The final words of the Report seem to struggle for some faint upbeat and resolution but they are bewildered and fatigued. “As we have said earlier in this report, there is no immediate remedy for the problems of the Negro and other disadvantaged in our community. The problems are deep and the remedies are costly and will take time. However, through the implementation of the programs we propose, with the dedication we discuss, and with the leadership we call for from all, our Commission states without dissent, that the tragic violence that occurred during the six days of August will not be repeated.”

How hard it is to keep the attention of the American people. Perhaps that is what “communications” are for: to excite and divert with one thing after another. And we are a nation preeminent in communications.

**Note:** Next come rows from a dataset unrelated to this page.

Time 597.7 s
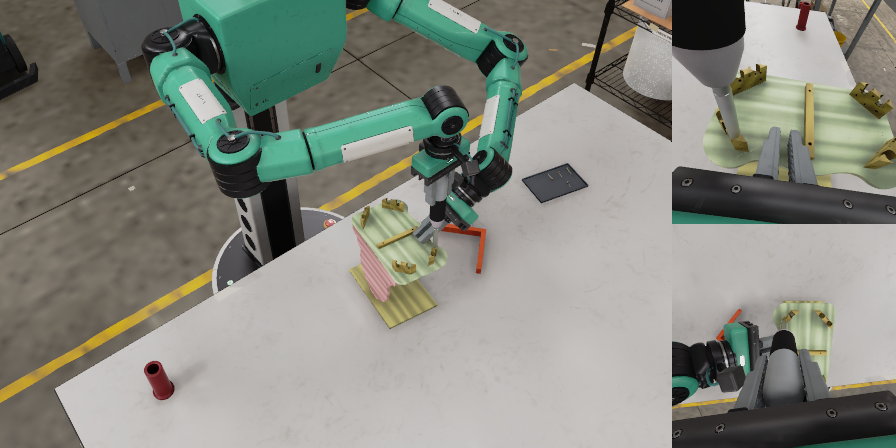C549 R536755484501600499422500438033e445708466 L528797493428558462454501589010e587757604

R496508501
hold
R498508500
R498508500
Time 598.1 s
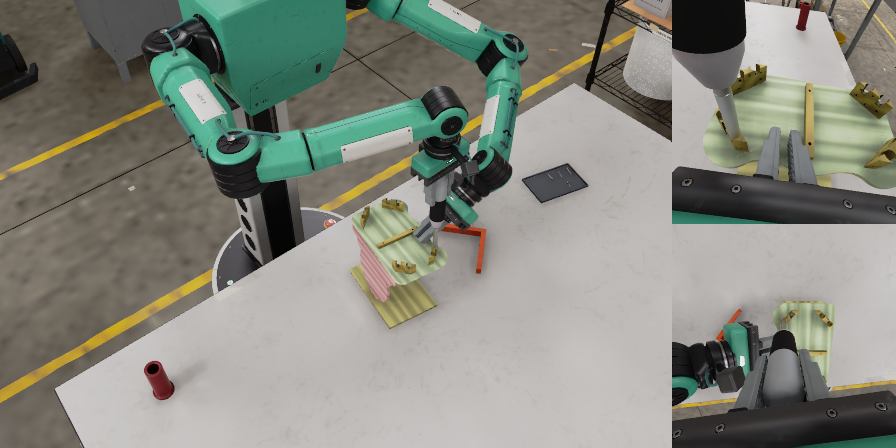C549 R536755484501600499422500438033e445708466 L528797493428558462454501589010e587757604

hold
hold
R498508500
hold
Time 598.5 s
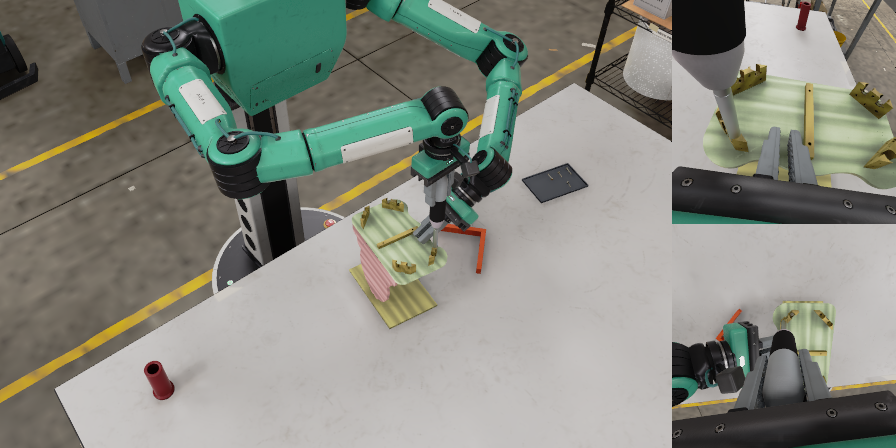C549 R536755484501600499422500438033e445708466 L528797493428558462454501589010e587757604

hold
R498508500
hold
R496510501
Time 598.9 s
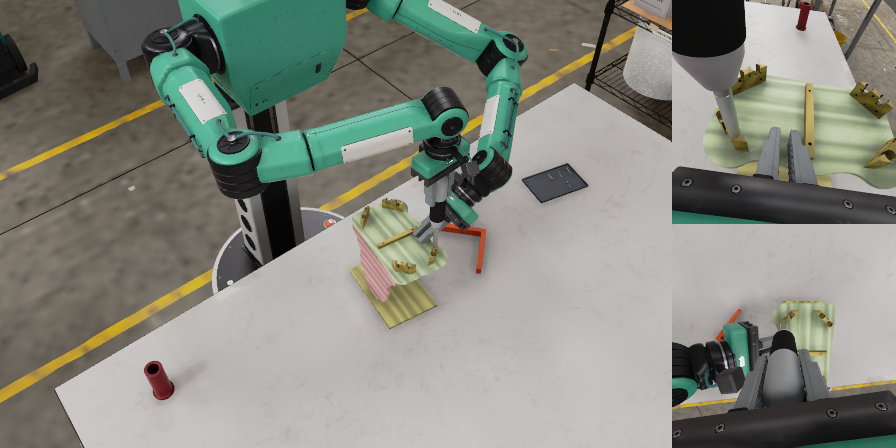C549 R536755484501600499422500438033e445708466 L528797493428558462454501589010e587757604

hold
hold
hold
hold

The Negro has been pushed out of our thoughts by the Vietnam war. Helicopters in Southeast Asia turned out to be far easier to provide than the respect the Negro asked for.

“The army? What about the army?”

“It's the last chance for a Negro to be a man . . . and yet it's another prison, too.”

The months have gone by. And did the explosion in Watts really do what they thought afterward? Did it give dignity and definition? Did it mean anything in the long run? We know that only the severest concentration will keep the claims of the Negro alive in America, because he represents all the imponderables of life itself. Anxiety and uncertainty push us on to something else—to words which seem to soothe, and to more words. As for Watts itself: the oddity of its simplicity can scarcely be grasped. Its defiant lack of outline haunts the imagination. Lying low under the sun, shadowed by overpasses, it would seem to offer every possibility, every hope. In the newness of the residents, of the buildings, of the TV sets, there is a strange stillness, as of something formless, unaccountable. The gaps in the streets are hardly missed, where there is so much missing. Of course it is jobs and schools and segregation, yes, yes. But beyond that something that has nothing to do with Negroes was trying to be destroyed that summer. Some part of new America itself—that “dull, devastating spiral of failure” the McCone Commission imagines to belong only to the “disadvantaged” standing friendless in their capsule on the outskirts of downtown Los Angeles.